Supreme Courts’ Asbestos Verdicts 

by Laurie Kazan-Allen



Around the world Supreme Courts have been deciding issues arising from deadly asbestos legacies including who can be held to account for avoidable diseases contracted by citizens. In Europe, North America and Asia the highest courts in the land weighed in on the side of the victims in landmark verdicts in 2021-23; in Brazil, however, in a unique historical precedent, last month the Federal Supreme Court upheld its 2017 judgment outlawing the production, processing, use, sale and export of asbestos. After much litigation and many obstacles, on February 23rd the Court confirmed its ban on asbestos. Asbestos mining, which had continued in the State of Goiás despite the earlier ruling, was now once and for all deemed illegal.1

Other Supreme Court Decisions

On February 8, 2023, the French Court of Cassation (the Supreme Court) ruled that:

“An employer who illegally uses a toxic substance [asbestos] undermines the dignity of employees who have been exposed to it. These employees will be able to obtain compensation separate from that which repairs their anxiety injury.” 2

Approving the decision of the Court of Appeal, the Court of Cassation explained that there were two types of damage, each corresponding to a different breach by the employer:

“When the employer had breached his safety obligations by using an authorized toxic substance without providing adequate occupational risk prevention measures, its employees could claim compensation for anxiety damage;

When an employer had illegally used a prohibited toxic substance, thereby committing a criminal offense, its breach of the employment contract undermined the dignity of the employee, who could then claim compensation for moral prejudice, independently of the anxiety prejudice.”


Asbestos rally and demonstration by French and international asbestos victims’ groups in Paris, October 13, 2012.

By deciding not to intervene in a high-profile case brought by women who had been exposed to Johnson & Johnson’s asbestos-tainted talc-based baby powder, on June 2, 2021 the United States Supreme Court left in place a Missouri Court of Appeals ruling (2020) and a St. Louis jury verdict (2018) which had awarded 20 women dying or dead from ovarian cancer a total of $2.12 billion.3 Given the market penetration of Johnson & Johnson’s baby powder, the Court’s decision resounded around the world with coverage in newspaper articles, magazines, tv programs and via internet portals.

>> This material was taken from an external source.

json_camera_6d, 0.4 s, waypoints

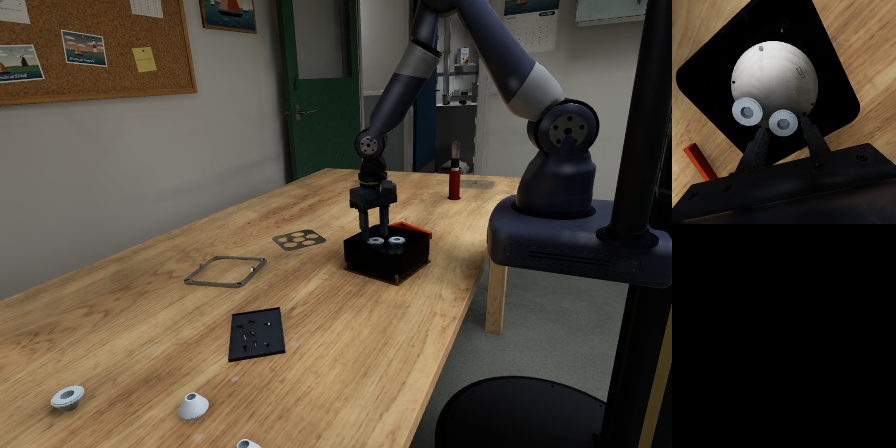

Just one month earlier, the Supreme Court of Japan had issued a plaintiffs’ verdict in its first unified asbestos judgment. The Court accepted arguments advanced by the legal team representing 500 claimants in class action lawsuits brought by asbestos-injured construction workers or family members at courts in Tokyo, Yokohama, Osaka and Kyoto and confirmed that the Government of Japan had been negligent in delaying action on the asbestos hazard and that manufacturers of building products were liable for damage done by occupational exposures to their asbestos-containing products. Seventy per cent of the claimants in the class actions had died of their injuries since the cases were brought. It is noteworthy that the right of self-employed construction workers to claim compensation for asbestos exposures was confirmed by the Supreme Court.4


Demonstration in Tokyo May 18, 2021. Photograph courtesy of Sugio Furuya.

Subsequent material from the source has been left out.